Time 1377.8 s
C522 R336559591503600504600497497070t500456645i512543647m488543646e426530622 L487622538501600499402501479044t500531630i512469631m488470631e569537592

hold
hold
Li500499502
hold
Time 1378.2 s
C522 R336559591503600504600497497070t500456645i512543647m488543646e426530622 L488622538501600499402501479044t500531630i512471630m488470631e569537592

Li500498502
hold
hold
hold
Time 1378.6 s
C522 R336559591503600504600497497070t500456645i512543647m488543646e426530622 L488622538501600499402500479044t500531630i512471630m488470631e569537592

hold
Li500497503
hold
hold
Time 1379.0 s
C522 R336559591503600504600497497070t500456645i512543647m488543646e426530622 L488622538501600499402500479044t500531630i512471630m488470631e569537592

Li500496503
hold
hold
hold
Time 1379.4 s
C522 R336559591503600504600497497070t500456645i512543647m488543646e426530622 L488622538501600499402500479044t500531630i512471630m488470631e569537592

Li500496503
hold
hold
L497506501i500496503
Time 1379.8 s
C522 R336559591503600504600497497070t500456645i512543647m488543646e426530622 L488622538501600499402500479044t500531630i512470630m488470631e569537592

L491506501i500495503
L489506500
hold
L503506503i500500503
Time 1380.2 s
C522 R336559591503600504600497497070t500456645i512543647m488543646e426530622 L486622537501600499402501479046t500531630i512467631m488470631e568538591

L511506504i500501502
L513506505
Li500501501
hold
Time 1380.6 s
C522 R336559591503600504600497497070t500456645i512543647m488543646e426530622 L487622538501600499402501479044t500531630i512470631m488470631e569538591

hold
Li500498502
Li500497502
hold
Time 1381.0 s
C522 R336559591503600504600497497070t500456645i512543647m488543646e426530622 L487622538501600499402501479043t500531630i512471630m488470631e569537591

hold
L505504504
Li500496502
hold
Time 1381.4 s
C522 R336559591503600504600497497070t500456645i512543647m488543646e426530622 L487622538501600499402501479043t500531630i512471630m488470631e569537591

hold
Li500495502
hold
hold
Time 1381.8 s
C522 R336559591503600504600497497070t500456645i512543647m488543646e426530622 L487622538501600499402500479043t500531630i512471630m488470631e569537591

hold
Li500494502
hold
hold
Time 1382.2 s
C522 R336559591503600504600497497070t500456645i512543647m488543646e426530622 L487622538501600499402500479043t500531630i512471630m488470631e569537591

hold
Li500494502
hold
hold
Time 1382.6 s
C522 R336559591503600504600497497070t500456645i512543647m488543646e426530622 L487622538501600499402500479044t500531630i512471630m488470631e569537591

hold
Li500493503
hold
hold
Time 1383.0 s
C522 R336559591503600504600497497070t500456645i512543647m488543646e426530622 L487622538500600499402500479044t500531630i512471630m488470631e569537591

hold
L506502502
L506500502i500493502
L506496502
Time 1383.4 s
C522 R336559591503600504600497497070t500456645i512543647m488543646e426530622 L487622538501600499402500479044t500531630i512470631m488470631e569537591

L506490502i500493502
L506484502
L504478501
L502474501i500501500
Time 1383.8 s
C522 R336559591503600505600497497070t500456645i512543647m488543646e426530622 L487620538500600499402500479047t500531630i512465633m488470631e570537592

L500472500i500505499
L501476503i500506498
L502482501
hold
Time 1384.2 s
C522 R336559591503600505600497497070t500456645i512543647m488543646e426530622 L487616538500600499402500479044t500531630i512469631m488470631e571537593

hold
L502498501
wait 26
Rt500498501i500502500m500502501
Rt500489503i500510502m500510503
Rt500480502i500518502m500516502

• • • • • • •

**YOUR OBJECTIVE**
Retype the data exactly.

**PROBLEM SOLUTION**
Time 1377.8 s
C522 R336559591503600504600497497070t500456645i512543647m488543646e426530622 L487622538501600499402501479044t500531630i512469631m488470631e569537592

hold
hold
Li500499502
hold
Time 1378.2 s
C522 R336559591503600504600497497070t500456645i512543647m488543646e426530622 L488622538501600499402501479044t500531630i512471630m488470631e569537592

Li500498502
hold
hold
hold
Time 1378.6 s
C522 R336559591503600504600497497070t500456645i512543647m488543646e426530622 L488622538501600499402500479044t500531630i512471630m488470631e569537592

hold
Li500497503
hold
hold
Time 1379.0 s
C522 R336559591503600504600497497070t500456645i512543647m488543646e426530622 L488622538501600499402500479044t500531630i512471630m488470631e569537592

Li500496503
hold
hold
hold
Time 1379.4 s
C522 R336559591503600504600497497070t500456645i512543647m488543646e426530622 L488622538501600499402500479044t500531630i512471630m488470631e569537592

Li500496503
hold
hold
L497506501i500496503
Time 1379.8 s
C522 R336559591503600504600497497070t500456645i512543647m488543646e426530622 L488622538501600499402500479044t500531630i512470630m488470631e569537592

L491506501i500495503
L489506500
hold
L503506503i500500503
Time 1380.2 s
C522 R336559591503600504600497497070t500456645i512543647m488543646e426530622 L486622537501600499402501479046t500531630i512467631m488470631e568538591

L511506504i500501502
L513506505
Li500501501
hold
Time 1380.6 s
C522 R336559591503600504600497497070t500456645i512543647m488543646e426530622 L487622538501600499402501479044t500531630i512470631m488470631e569538591

hold
Li500498502
Li500497502
hold
Time 1381.0 s
C522 R336559591503600504600497497070t500456645i512543647m488543646e426530622 L487622538501600499402501479043t500531630i512471630m488470631e569537591

hold
L505504504
Li500496502
hold
Time 1381.4 s
C522 R336559591503600504600497497070t500456645i512543647m488543646e426530622 L487622538501600499402501479043t500531630i512471630m488470631e569537591

hold
Li500495502
hold
hold
Time 1381.8 s
C522 R336559591503600504600497497070t500456645i512543647m488543646e426530622 L487622538501600499402500479043t500531630i512471630m488470631e569537591

hold
Li500494502
hold
hold
Time 1382.2 s
C522 R336559591503600504600497497070t500456645i512543647m488543646e426530622 L487622538501600499402500479043t500531630i512471630m488470631e569537591

hold
Li500494502
hold
hold
Time 1382.6 s
C522 R336559591503600504600497497070t500456645i512543647m488543646e426530622 L487622538501600499402500479044t500531630i512471630m488470631e569537591

hold
Li500493503
hold
hold
Time 1383.0 s
C522 R336559591503600504600497497070t500456645i512543647m488543646e426530622 L487622538500600499402500479044t500531630i512471630m488470631e569537591

hold
L506502502
L506500502i500493502
L506496502
Time 1383.4 s
C522 R336559591503600504600497497070t500456645i512543647m488543646e426530622 L487622538501600499402500479044t500531630i512470631m488470631e569537591

L506490502i500493502
L506484502
L504478501
L502474501i500501500
Time 1383.8 s
C522 R336559591503600505600497497070t500456645i512543647m488543646e426530622 L487620538500600499402500479047t500531630i512465633m488470631e570537592

L500472500i500505499
L501476503i500506498
L502482501
hold
Time 1384.2 s
C522 R336559591503600505600497497070t500456645i512543647m488543646e426530622 L487616538500600499402500479044t500531630i512469631m488470631e571537593

hold
L502498501
wait 26
Rt500498501i500502500m500502501
Rt500489503i500510502m500510503
Rt500480502i500518502m500516502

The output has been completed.